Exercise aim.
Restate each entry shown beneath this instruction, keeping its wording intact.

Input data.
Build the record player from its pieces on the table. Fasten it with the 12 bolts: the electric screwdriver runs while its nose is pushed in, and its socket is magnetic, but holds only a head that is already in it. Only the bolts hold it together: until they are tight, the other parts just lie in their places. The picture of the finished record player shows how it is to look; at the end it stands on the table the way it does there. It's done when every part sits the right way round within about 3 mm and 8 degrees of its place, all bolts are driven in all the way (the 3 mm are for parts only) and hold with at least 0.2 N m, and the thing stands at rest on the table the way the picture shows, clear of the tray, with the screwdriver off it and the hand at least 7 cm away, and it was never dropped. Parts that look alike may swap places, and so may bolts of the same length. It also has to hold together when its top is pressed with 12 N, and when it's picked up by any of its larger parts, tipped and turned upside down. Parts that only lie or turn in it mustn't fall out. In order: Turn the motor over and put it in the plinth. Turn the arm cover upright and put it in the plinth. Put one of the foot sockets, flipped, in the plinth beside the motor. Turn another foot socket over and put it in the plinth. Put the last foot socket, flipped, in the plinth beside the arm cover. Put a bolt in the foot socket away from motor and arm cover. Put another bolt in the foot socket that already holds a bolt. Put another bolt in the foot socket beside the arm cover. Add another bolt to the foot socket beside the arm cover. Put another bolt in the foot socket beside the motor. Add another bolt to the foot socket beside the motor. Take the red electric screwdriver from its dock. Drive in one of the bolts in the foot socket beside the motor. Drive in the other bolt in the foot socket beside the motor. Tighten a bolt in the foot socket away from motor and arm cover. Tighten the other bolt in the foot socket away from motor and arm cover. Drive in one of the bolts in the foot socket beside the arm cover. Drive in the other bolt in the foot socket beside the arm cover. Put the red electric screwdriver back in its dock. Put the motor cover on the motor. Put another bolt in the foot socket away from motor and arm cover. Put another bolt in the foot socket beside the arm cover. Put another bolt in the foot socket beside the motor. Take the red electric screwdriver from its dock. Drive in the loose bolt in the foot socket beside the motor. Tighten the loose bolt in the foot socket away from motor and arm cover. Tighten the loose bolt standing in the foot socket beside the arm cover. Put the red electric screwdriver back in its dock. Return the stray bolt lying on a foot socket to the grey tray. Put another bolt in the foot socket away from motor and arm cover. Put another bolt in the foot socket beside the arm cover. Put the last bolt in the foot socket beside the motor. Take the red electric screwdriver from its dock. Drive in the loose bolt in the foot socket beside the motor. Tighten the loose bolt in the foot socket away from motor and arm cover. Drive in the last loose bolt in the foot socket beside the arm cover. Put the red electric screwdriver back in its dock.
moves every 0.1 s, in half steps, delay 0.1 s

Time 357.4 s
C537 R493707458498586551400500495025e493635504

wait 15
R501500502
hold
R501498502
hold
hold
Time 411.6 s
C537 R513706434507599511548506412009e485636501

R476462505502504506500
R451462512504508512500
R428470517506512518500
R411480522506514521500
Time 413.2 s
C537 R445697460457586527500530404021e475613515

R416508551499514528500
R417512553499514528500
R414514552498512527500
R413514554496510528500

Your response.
Build the record player from its pieces on the table. Fasten it with the 12 bolts: the electric screwdriver runs while its nose is pushed in, and its socket is magnetic, but holds only a head that is already in it. Only the bolts hold it together: until they are tight, the other parts just lie in their places. The picture of the finished record player shows how it is to look; at the end it stands on the table the way it does there. It's done when every part sits the right way round within about 3 mm and 8 degrees of its place, all bolts are driven in all the way (the 3 mm are for parts only) and hold with at least 0.2 N m, and the thing stands at rest on the table the way the picture shows, clear of the tray, with the screwdriver off it and the hand at least 7 cm away, and it was never dropped. Parts that look alike may swap places, and so may bolts of the same length. It also has to hold together when its top is pressed with 12 N, and when it's picked up by any of its larger parts, tipped and turned upside down. Parts that only lie or turn in it mustn't fall out. In order: Turn the motor over and put it in the plinth. Turn the arm cover upright and put it in the plinth. Put one of the foot sockets, flipped, in the plinth beside the motor. Turn another foot socket over and put it in the plinth. Put the last foot socket, flipped, in the plinth beside the arm cover. Put a bolt in the foot socket away from motor and arm cover. Put another bolt in the foot socket that already holds a bolt. Put another bolt in the foot socket beside the arm cover. Add another bolt to the foot socket beside the arm cover. Put another bolt in the foot socket beside the motor. Add another bolt to the foot socket beside the motor. Take the red electric screwdriver from its dock. Drive in one of the bolts in the foot socket beside the motor. Drive in the other bolt in the foot socket beside the motor. Tighten a bolt in the foot socket away from motor and arm cover. Tighten the other bolt in the foot socket away from motor and arm cover. Drive in one of the bolts in the foot socket beside the arm cover. Drive in the other bolt in the foot socket beside the arm cover. Put the red electric screwdriver back in its dock. Put the motor cover on the motor. Put another bolt in the foot socket away from motor and arm cover. Put another bolt in the foot socket beside the arm cover. Put another bolt in the foot socket beside the motor. Take the red electric screwdriver from its dock. Drive in the loose bolt in the foot socket beside the motor. Tighten the loose bolt in the foot socket away from motor and arm cover. Tighten the loose bolt standing in the foot socket beside the arm cover. Put the red electric screwdriver back in its dock. Return the stray bolt lying on a foot socket to the grey tray. Put another bolt in the foot socket away from motor and arm cover. Put another bolt in the foot socket beside the arm cover. Put the last bolt in the foot socket beside the motor. Take the red electric screwdriver from its dock. Drive in the loose bolt in the foot socket beside the motor. Tighten the loose bolt in the foot socket away from motor and arm cover. Drive in the last loose bolt in the foot socket beside the arm cover. Put the red electric screwdriver back in its dock.
moves every 0.1 s, in half steps, delay 0.1 s

Time 357.4 s
C537 R493707458498586551400500495025e493635504

wait 15
R501500502
hold
R501498502
hold
hold
Time 411.6 s
C537 R513706434507599511548506412009e485636501

R476462505502504506500
R451462512504508512500
R428470517506512518500
R411480522506514521500
Time 413.2 s
C537 R445697460457586527500530404021e475613515

R416508551499514528500
R417512553499514528500
R414514552498512527500
R413514554496510528500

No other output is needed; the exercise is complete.